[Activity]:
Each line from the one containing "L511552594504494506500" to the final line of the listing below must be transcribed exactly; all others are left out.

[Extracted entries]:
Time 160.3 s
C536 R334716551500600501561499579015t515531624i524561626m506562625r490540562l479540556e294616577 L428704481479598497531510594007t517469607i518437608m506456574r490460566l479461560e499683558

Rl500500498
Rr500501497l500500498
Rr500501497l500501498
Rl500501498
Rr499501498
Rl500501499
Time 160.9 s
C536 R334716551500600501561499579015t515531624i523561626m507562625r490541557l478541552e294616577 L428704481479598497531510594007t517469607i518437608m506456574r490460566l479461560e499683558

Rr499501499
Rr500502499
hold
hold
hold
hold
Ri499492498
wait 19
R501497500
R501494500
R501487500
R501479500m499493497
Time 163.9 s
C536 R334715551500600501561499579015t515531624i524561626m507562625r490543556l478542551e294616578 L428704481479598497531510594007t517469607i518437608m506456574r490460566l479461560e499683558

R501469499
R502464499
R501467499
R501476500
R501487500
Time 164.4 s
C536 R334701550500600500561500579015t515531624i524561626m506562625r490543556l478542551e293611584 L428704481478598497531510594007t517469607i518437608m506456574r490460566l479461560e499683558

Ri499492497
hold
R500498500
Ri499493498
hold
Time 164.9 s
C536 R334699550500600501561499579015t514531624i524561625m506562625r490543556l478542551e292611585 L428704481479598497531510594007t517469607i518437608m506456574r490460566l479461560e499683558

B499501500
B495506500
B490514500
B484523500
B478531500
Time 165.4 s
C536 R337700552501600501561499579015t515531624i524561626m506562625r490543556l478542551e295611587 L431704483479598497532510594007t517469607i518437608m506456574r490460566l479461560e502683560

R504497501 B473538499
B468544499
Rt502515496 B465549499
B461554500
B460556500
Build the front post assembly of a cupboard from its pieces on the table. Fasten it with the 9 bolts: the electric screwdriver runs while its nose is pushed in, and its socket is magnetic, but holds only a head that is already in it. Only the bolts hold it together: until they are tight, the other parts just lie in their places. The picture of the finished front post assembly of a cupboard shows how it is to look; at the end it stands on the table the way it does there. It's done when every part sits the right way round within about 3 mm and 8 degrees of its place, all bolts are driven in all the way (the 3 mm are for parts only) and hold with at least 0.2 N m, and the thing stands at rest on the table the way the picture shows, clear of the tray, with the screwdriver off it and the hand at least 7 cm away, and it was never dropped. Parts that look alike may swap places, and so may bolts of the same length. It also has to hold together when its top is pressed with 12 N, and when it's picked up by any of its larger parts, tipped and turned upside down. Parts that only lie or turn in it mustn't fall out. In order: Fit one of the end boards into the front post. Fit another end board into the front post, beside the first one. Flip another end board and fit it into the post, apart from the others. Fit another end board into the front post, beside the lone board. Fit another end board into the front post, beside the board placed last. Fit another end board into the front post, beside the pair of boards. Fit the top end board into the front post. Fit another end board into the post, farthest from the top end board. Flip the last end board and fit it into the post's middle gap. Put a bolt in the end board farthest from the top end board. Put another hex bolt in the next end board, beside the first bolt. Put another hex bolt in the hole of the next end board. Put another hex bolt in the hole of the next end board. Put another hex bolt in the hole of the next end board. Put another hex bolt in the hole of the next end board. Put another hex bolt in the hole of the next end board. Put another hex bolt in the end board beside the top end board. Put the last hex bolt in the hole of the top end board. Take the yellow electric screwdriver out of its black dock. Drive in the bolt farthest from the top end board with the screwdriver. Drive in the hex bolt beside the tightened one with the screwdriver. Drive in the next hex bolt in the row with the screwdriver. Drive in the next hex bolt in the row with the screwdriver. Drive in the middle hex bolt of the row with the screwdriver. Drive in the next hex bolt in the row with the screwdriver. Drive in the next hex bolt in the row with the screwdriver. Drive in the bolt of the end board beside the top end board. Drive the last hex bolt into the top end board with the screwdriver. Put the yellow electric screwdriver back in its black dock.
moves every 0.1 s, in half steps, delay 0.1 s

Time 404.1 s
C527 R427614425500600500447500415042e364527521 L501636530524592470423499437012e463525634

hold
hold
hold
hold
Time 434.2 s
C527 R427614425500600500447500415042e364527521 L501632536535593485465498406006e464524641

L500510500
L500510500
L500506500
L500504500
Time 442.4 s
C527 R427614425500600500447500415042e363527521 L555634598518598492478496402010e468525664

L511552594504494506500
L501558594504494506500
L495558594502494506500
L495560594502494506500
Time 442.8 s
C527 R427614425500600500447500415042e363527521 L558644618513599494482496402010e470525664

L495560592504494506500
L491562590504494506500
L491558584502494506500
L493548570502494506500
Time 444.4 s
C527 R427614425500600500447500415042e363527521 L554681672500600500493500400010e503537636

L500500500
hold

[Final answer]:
L511552594504494506500
L501558594504494506500
L495558594502494506500
L495560594502494506500
Time 442.8 s
C527 R427614425500600500447500415042e363527521 L558644618513599494482496402010e470525664

L495560592504494506500
L491562590504494506500
L491558584502494506500
L493548570502494506500
Time 444.4 s
C527 R427614425500600500447500415042e363527521 L554681672500600500493500400010e503537636

L500500500
hold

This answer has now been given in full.